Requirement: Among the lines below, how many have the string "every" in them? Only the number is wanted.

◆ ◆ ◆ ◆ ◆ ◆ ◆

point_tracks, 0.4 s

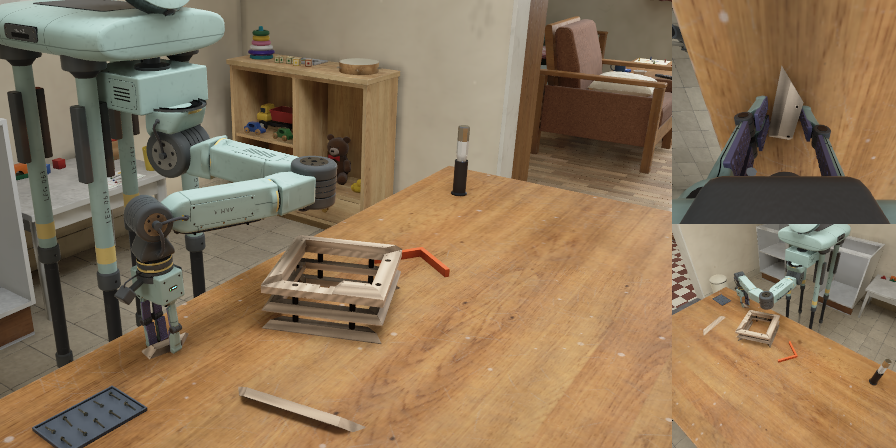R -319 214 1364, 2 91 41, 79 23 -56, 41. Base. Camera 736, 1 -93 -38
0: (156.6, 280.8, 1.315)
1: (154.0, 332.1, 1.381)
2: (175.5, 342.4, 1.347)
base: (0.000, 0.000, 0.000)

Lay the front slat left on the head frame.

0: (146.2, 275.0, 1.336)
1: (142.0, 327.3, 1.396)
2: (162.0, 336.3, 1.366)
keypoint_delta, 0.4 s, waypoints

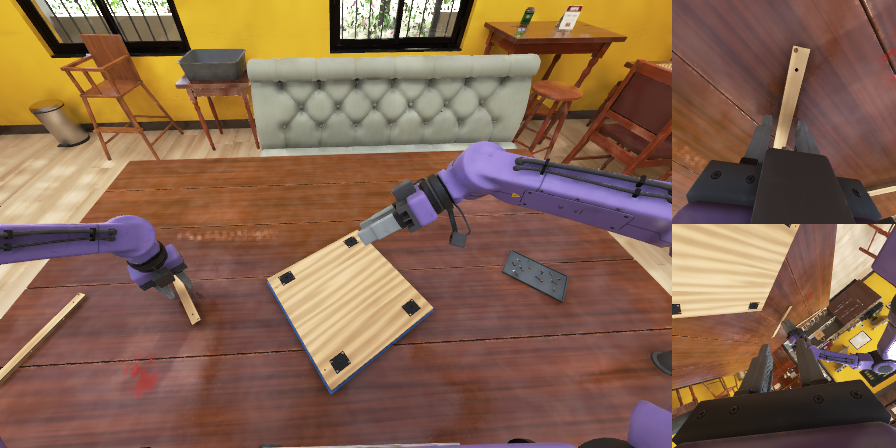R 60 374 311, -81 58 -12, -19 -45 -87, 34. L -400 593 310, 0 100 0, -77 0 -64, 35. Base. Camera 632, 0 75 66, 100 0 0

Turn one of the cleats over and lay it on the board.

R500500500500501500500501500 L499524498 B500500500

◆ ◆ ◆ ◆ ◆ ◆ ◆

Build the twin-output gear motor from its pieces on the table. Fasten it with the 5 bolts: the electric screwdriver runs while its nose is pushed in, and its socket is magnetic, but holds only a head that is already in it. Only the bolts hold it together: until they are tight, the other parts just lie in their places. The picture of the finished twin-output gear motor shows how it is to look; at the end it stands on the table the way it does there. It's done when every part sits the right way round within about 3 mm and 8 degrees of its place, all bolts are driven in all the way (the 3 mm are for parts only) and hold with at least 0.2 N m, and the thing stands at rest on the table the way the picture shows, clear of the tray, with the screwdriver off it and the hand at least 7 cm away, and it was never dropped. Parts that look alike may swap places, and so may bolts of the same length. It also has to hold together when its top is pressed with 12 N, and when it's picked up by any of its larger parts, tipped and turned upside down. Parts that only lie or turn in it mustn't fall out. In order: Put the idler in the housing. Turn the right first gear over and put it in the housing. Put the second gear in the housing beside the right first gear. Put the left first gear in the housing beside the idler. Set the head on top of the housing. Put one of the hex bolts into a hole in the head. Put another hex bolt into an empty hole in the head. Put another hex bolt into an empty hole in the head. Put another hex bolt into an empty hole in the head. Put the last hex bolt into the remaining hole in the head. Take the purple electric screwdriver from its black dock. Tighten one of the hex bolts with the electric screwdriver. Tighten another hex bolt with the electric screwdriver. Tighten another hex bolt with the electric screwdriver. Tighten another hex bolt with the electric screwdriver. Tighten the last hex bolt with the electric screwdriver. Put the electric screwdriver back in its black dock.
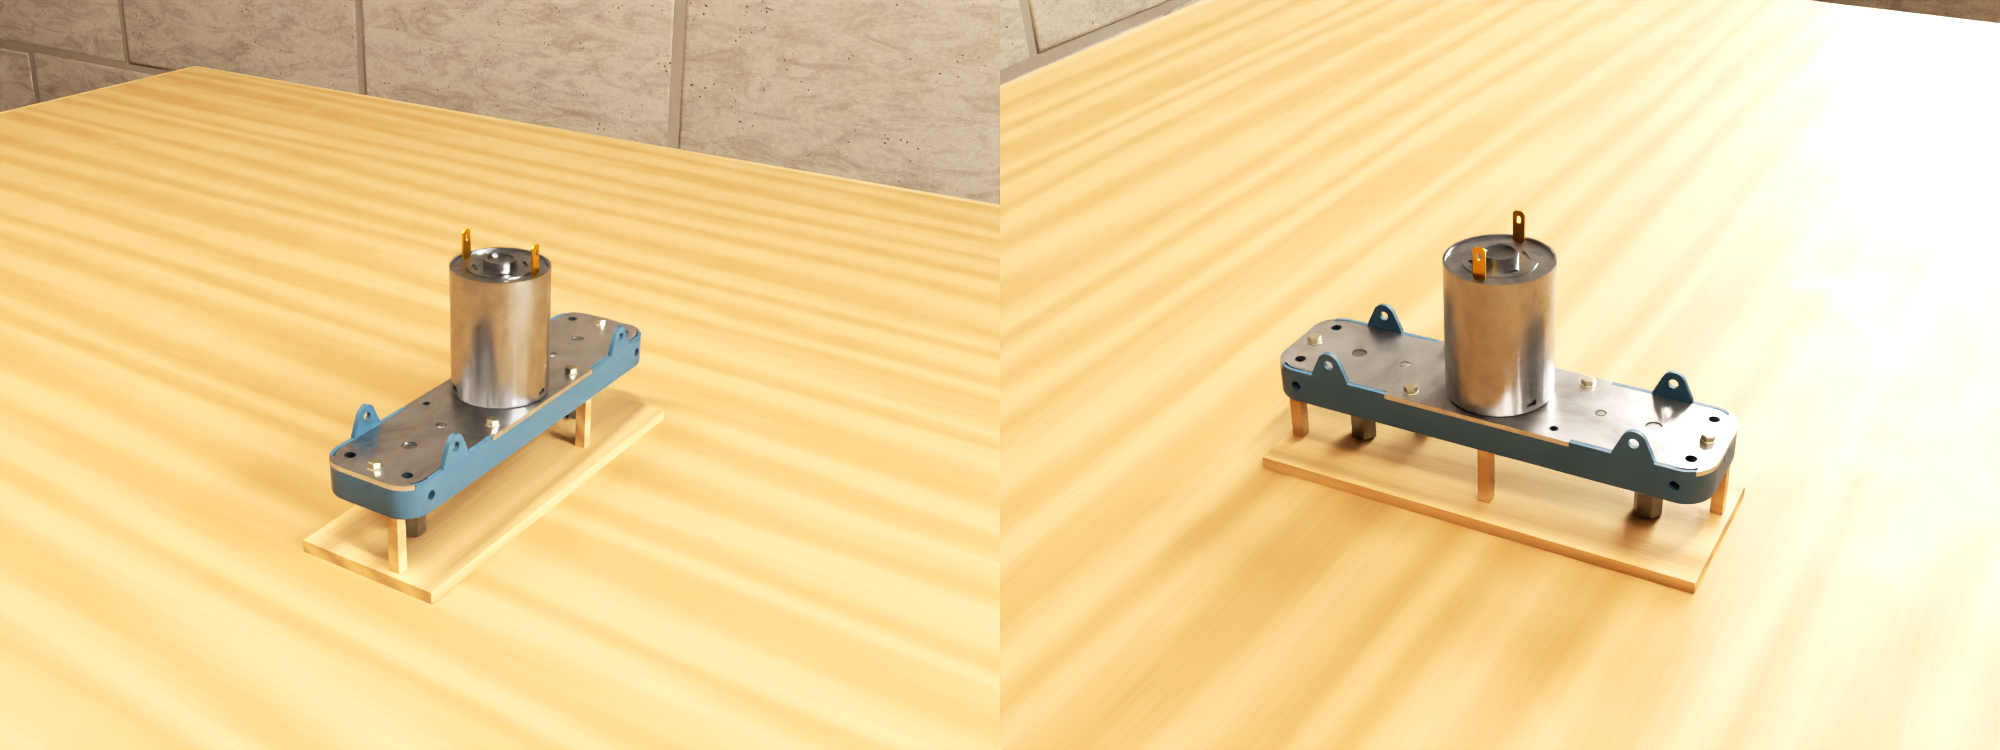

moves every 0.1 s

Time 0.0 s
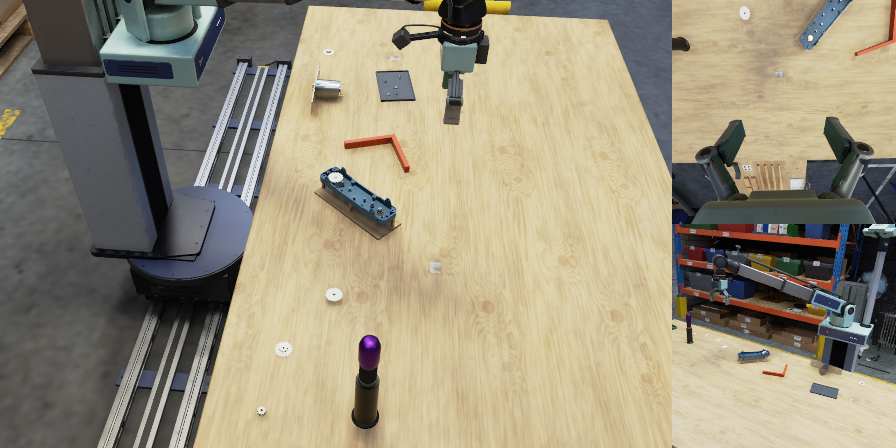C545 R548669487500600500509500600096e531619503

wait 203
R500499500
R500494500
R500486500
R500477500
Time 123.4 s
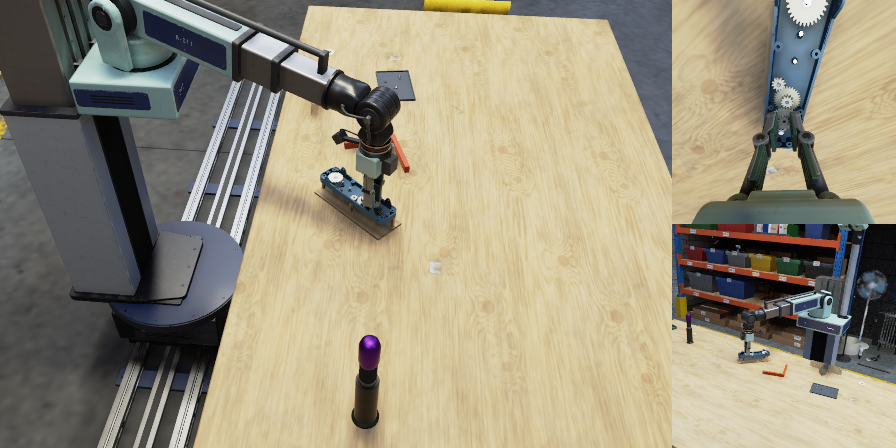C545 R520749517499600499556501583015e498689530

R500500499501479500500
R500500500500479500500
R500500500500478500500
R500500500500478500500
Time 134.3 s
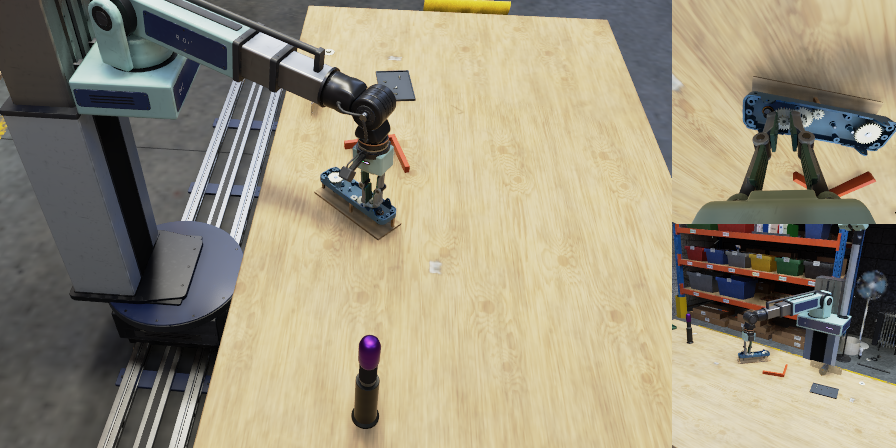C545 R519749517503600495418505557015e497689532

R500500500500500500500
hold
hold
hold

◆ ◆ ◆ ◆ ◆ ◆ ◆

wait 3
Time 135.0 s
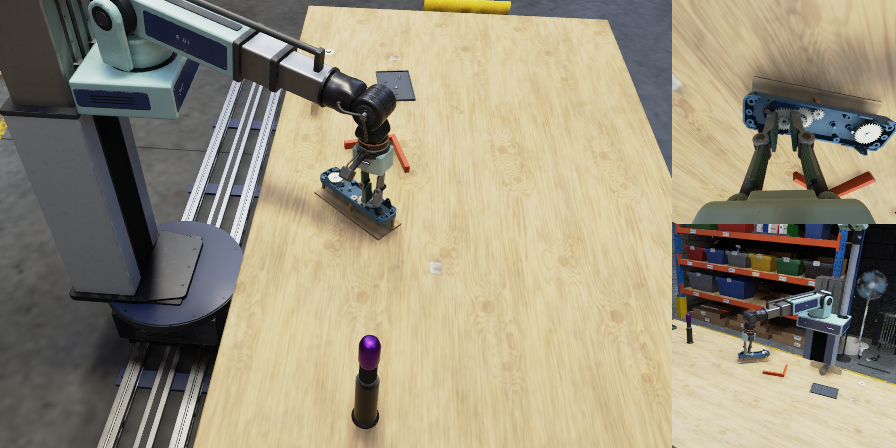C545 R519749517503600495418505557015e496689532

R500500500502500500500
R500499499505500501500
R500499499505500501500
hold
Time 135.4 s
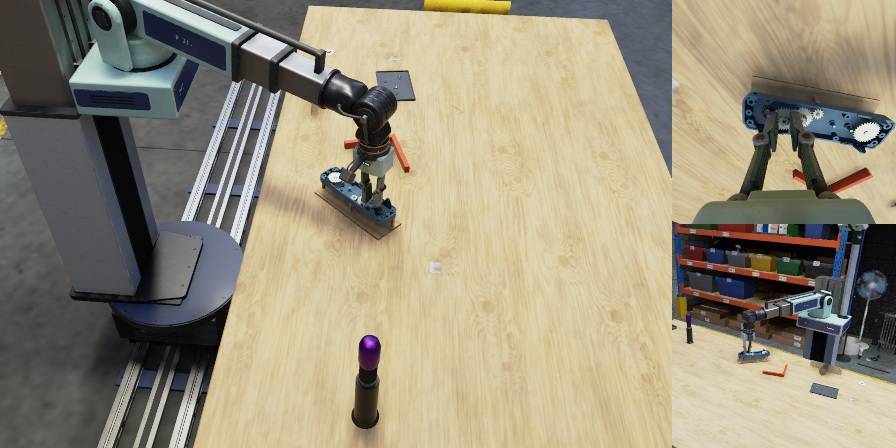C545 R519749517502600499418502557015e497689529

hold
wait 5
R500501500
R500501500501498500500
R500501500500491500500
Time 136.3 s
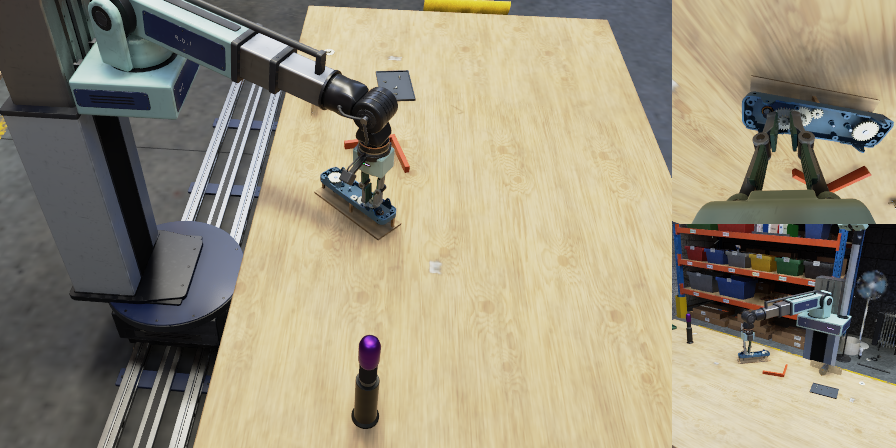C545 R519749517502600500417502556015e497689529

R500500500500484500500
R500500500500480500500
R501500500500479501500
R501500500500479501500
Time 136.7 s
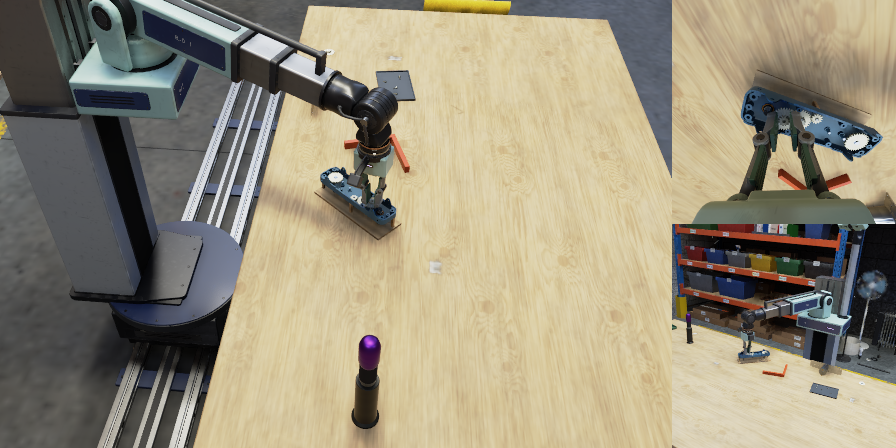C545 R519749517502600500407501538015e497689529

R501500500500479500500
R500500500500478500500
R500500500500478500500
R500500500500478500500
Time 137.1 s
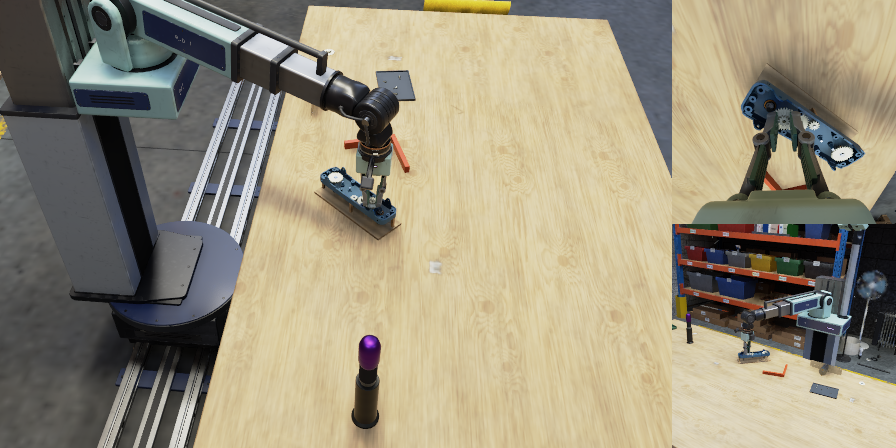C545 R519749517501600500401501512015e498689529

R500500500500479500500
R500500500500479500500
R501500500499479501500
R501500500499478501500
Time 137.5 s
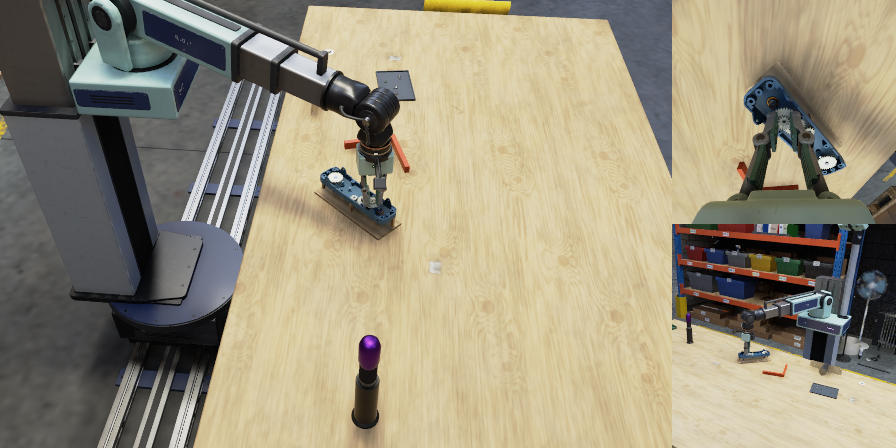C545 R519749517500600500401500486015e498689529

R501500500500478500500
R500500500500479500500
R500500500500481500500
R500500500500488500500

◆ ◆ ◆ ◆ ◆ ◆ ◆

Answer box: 2